Eu não quero que ele seja torturado nem assassinado.
Eu só quero que ele seja preso"
Diego. José Dirceu sempre me chama de Diego. Já
virou meu codinome: capitão Diego. É assim que sou conhecido nos
porões do DOI-Codi. É assim que sou conhecido nos porões
do Cenimar. O último número da revista Caros Amigos tem uma
longa entrevista com José Dirceu. Ele declara que eu, capitão Diego,
represento "uma mancha na história da imprensa brasileira". Ele declara
também que sou um "dedo-duro, igual aos da época da ditadura, que
dedavam as pessoas para serem torturadas e assassinadas". José Dirceu está
enganado. Eu não quero que ele seja torturado nem assassinado. Eu só
quero que ele seja preso. Minha fama
de dedo-duro surgiu quando relatei na coluna uma conversa sigilosa que tive com
o deputado José Janene. Ele me contou candidamente que José Dirceu
ofereceu dinheiro ao PP em troca de apoio do partido a Lula. José Janene
nunca me desmentiu. Desde aquela época, os responsáveis pela maior
compra de votos da nossa história deveriam ter sido postos na cadeia. Não
foi o que aconteceu. José Janene está solto. José Dirceu
está solto. E Lula, que deveria ter sido cassado, perdendo seus direitos
políticos por vinte anos, ainda planeja se reeleger, por mais ilegítima
que seja sua candidatura. Na entrevista
a Caros Amigos, José Dirceu repete a lorota de que foi condenado
sem provas, e de que é uma vítima de "linchamento político
e denuncismo". Para ele, "estamos vivendo uma fase macarthista". O melhor exemplo
desse macarthismo, segundo ele, são aqueles meus dois artigos do fim do
ano passado, em que denunciei alguns colaboracionistas da imprensa. Um dos colaboracionistas
mencionados por mim é Fernando Morais, que agora está escrevendo
a biografia oficial de José Dirceu. Nos meios lulistas, há uma certa
apreensão sobre o que José Dirceu poderá contar nessa biografia.

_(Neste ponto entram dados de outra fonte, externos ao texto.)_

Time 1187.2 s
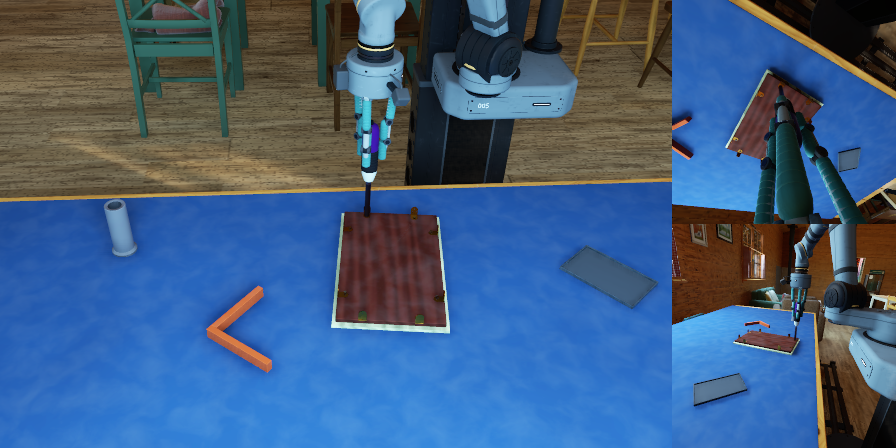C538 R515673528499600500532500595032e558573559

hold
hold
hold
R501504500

Na entrevista a Caros Amigos, ele manda um recado tranqüilizador aos
seus antigos parceiros. Ele afirma que não é igual a mim. Não
é um dedo-duro. Não é um capitão Diego. Ficará
de boca calada. Desde que os outros fiquem de boca calada a respeito dele.
O recado de José Dirceu não parece ter sido plenamente compreendido
pelos lulistas. Todos os dias a imprensa recebe novas denúncias contra
ele. O mais intrigante dessas denúncias é que quem as passa aos
jornalistas não são os pamonhas dos tucanos, mas sim os próprios
lulistas, que se acotovelam para tentar tirar José Dirceu de cena. Nas
duas últimas semanas, contaram-me seis boatos comprometedores sobre ele.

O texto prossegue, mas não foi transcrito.